Feb 12, 2012 | The World at Large | 4 comments

Do you perform well in emergencies? I’ve flattered myself that I do handle myself well when things go wrong.
After all, I just completed my senior 1st aid recertification last weekend. It’s a course that heightens your state of readiness for all kinds of disasters that can happen – especially living in the country.
I certainly didn’t expect what happened this evening, and worse, I didn’t expect to be as shaken by it as I was. Actually, I can still feel the impact hours later.
It was getting to be dinner time and I started to prepare a roast chicken and vegetables dinner. I got the oven hot to start with to brown the chicken, and took a phone call. While I was talking, I heard an explosive noise and realised the inside glass door on the oven had shattered and somehow shot glass into the kitchen/dining area.
Fortunately the door was double glass and the broken bits were mainly still contained in the oven. There was no immediate danger but the sudden shock of the experience, something that I couldn’t figure out at all, sent me into a tailspin. I had to enlist Daniel and Maarit to help sweep up the mess, and I slunk off to lie down and recover.
Even then, it took about 20 minutes to get myself relaxed enough to figure out how to I was going to cope with getting dinner together. Thank goodness for helpers, barbecues, and a medicinal gin and tonic.

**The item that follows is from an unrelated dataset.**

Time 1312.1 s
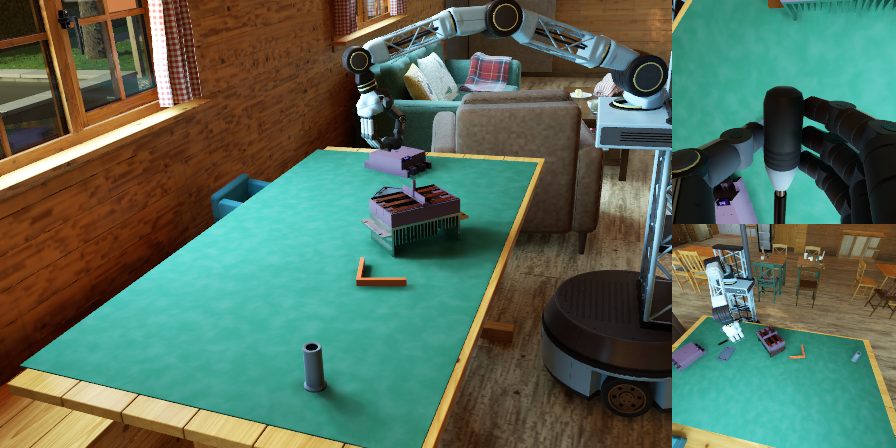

Be Prepared: the meaning of the motto is that a scout must prepare himself by previous thinking out and practicing how to act on any accident or emergency so that he is never taken by surprise.


  1. Eve what a shock that must have been, to hear a trusted and tested piece of equipment give up it’s duties so violently.
    Being prepared for accidents when attempting something new or dangerous is one thing but cocking does not really fall into that category. So the surprise and disbelief is understandable.
    On the positive side it sounds like no lasting damage is done. I am sure you know just the right kind of exercises to eliminate any stimulation of your amygdala.

    • Hi Christine,
      I guess I was just so surprised, and I admit my normal serenity ;-
      was sorely shaken! Next day’s yoga practice got me back on track, tho’
      XO E

  2. Thank goodness for that phone call, you may have been checking the roast visually or other and then there really would have been an emergency. Thankfully no one was hurt.

    • Exactly right, Tania. We even salvaged at delicious roast dinner!